U.S. Think Tank Calls for Talks on Redeploying Nukes to S.Korea

  • By Lee Min-seok

    January 20, 2023 13:24

    A leading U.S. think tank has called for South Korea and the U.S. to start discussing the redeployment of U.S. tactical nuclear weapons on the Korean Peninsula.
    The Center for Strategic and International Studies in a report urges South Korea and the U.S. to "lay pre-decisional groundwork for possible redeployment of U.S. low-yield nuclear weapons at some point in the future."
    It stresses the need to "consider allied tabletop planning exercises that would be explicitly pre-decisional and leave the timeline and scope of weapons deliberately ambiguous." In other words, the discussion would only have the character of a warning to North Korea over its escalating provocations and reassurance for South Koreans for now.

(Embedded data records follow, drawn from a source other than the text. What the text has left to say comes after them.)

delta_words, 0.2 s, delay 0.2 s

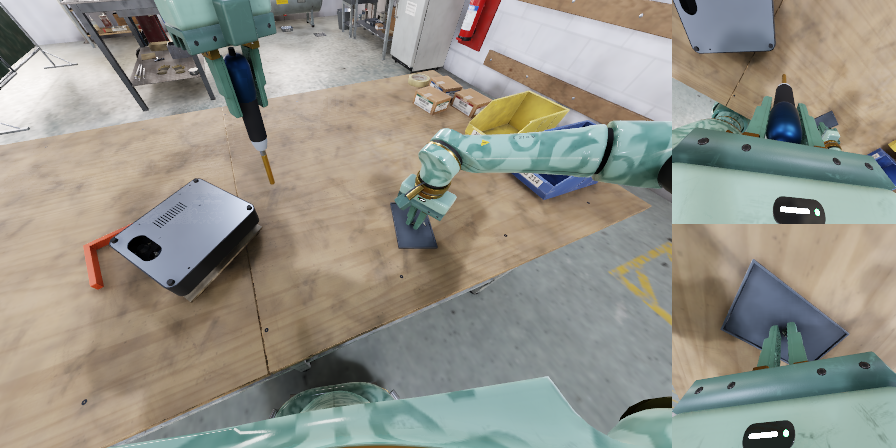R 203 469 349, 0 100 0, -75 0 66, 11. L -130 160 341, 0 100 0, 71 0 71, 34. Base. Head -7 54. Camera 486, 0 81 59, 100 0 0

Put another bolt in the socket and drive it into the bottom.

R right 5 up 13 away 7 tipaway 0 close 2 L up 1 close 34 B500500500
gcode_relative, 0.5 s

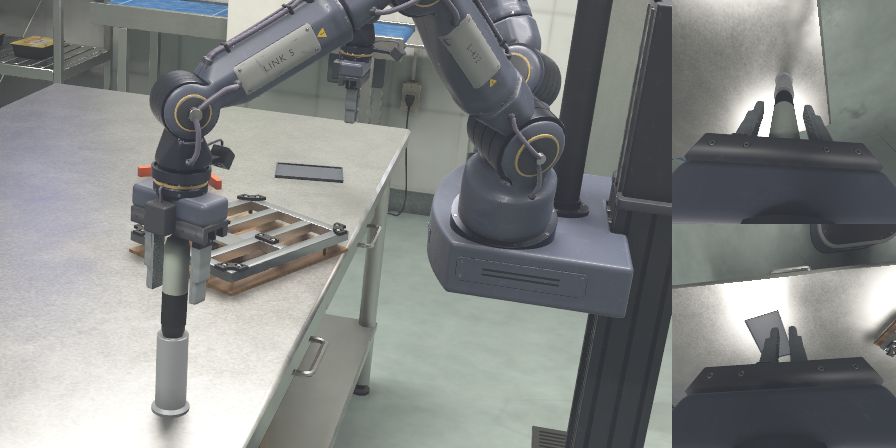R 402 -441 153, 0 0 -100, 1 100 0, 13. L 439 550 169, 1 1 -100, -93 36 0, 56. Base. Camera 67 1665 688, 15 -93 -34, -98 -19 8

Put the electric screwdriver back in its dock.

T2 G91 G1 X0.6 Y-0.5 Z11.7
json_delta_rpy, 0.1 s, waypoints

    The CSIS also expresses opposition to South Korea acquiring its own nuclear weapons. "Do not, under current circumstances, deploy U.S. tactical nuclear weapons to the Korean Peninsula [now] nor condone the acquisition of nuclear weapons by South Korea."

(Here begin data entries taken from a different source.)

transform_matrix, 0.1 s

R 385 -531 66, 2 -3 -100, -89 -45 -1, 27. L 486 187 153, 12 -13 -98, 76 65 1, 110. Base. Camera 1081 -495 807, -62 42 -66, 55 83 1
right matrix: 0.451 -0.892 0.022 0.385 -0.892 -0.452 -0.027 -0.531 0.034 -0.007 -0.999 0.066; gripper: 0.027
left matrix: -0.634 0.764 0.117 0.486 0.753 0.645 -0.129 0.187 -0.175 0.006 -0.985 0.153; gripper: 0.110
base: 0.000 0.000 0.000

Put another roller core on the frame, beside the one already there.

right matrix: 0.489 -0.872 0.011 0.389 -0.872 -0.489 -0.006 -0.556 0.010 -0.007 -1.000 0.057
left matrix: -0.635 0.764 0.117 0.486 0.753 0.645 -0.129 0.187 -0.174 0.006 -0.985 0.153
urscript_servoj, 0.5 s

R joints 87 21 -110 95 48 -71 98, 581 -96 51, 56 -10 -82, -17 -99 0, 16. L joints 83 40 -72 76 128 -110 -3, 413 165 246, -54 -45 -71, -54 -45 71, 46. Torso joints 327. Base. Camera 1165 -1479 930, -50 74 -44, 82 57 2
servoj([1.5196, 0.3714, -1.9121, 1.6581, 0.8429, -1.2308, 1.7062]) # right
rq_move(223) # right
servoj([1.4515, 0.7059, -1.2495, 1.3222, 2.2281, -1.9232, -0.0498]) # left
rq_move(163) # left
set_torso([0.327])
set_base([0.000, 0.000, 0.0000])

    It also recommends that South Korea and the U.S. "create a framework for joint nuclear planning" similar to a NATO planning group and "potentially explore the prospects for multilateral nuclear umbrella guarantees by engaging other like-minded partners, such as the U.K. and France."
    The report was published by a Korea working group at the center that consists of 14 experts and former U.S. government officials, including Joseph Nye of Harvard University, Richard Armitage, a former deputy secretary of state; Victor Cha, the CSIS' Korea chair and Vincent Brooks, a former chief of the U.S. Forces Korea.
    The report warns that "North Korea's increasing weapons capabilities, its threats to use nuclear weapons for offensive purposes, and the vulnerability of U.S. national missile defense interceptors to North Korean multiple independent reentry vehicle technologies have led the South Koreans to question the credibility of U.S. extended deterrence."
    The threats are "generating doubts among U.S. allies in the region that Washington would put one of its own cities at risk by responding to a North Korean attack on an ally," it adds.